@danielpunkass My degree is in automation. I've read all the literature. Gradient descent is not pixie dust.
Large Language Models are calculators you need to negotiate with to approximate a correct answer. It is not a question of scale or resources. It is a question of state -- a thing they are, by design, not capable.
Unless you're discussing neuromorphic computing involving materials far beyond what technology can currently develop, there is no AI technology that resembles your argument.
I hate to be the fly in this ointment but...
I get what Daniel is saying in an abstract sense, but in addition to the public largely not understanding GAI/LLMs they also don't understand its limitations, weaknesses, and inherent flaws. Largely because there's a bill of sale for vested interests that requires continual selling to the public. And certainly trying to not let them hear the 'what if this is as good as it gets' arguments. OpenAI and Anthropic need you to believe panacea is right around the corner, otherwise they can't get more funding. Some of it's snake oil, some of it is legit gain, and some of it is similar to perpetual motion: just around the corner, we're almost there, just need some more money. Many in the industry, myself among them, are expecting the bottom to fall out of that... soon. ish.
LLMs are not the future (although they're certainly not going away until somethign can replace them - but they are, at their core, built on the same concept as T9 on your old dumb phone. Just with a ton more branching and grunt, and things like ToT instead of just CoT that modern hardware makes possible. Aside: I was gonna use an emdash here but then someone would accuse me of using GAI to write this) they're a horse, not the airplane that is SI or the rocket that is AGI. All have similarities, similar minds working on them, but they are all very different beasts, to mix my metaphors.
We're dumping more and more energy into a technology that is barely improving and which even companies like OpenAI admit will likely be flawed (i.e. - hallucinations, reliability of results) forever. As someone else pointed out, silver bullets like gradient descent and are not paying off in this space. The increased energy cost is just to move the needle a little, not get to some new pinnacle. We don't even have anything at this point that has persistent memory and the ability to learn from that. None of them, meaning there is a stochastic element to every response. They're all dumb and deaf and forget you when they start again.
1/2
@hotdogsladies @danielpunkass
Or to put it another way, even the successor to that Commodore 64 is never going to be able to scan your photos. An an entirely new thing will be required to do that and we don't know yet if we can or how to make it.
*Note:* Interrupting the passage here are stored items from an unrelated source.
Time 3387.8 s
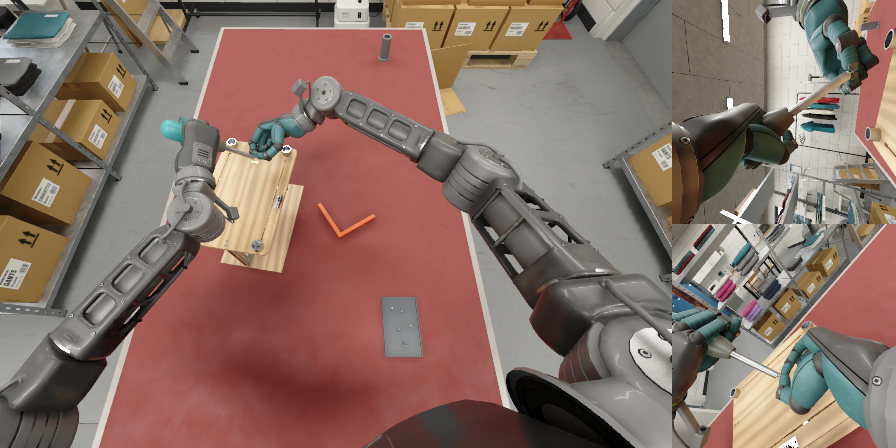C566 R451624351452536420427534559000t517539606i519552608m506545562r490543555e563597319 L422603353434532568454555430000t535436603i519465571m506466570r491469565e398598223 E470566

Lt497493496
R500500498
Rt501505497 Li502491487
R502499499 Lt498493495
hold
Addendum: Yes, some cool things exist and more will. Generative tools and whatnot, but then we're into the whole semantics of 'what is AI versus ML' and neither of you absolutely has the will or good sense to listen to me get up on that soapbox. 😄
@danielpunkass the problem is that most people conflate interactions with LLMs as "AI". becuase the LLM is a trained model, it gives reasonable sounding answers and the people interacting with it generally assume it is absorbing new info from the conversation. but it doesn't.
meanwhile there is all the controversy over the information used to train the model.
these two problems have to be solved; the first to make them generally useful and the second for ethics. pointing out ethical issues out is not the same as complaining a Commodore-64 couldn't scan photos.
meanwhile... I will also point out that in 1991 or so the Amiga was really really good at visual tracing and generating video. so advances come in fits and starts.
@danielpunkass hmm, I dunno. I wasn’t alive to witness it (though I did use a C64 in the early 90s), but I don’t think personal computing of the 80s had the same feel of a financial bubble. If anything, there was underinvestment at the time because computers were “weird”.
Dot-com bubble was perhaps more similar: the Web was extremely useful and hadn’t even reached its peak, but many companies were impatient or didn’t quite understand it.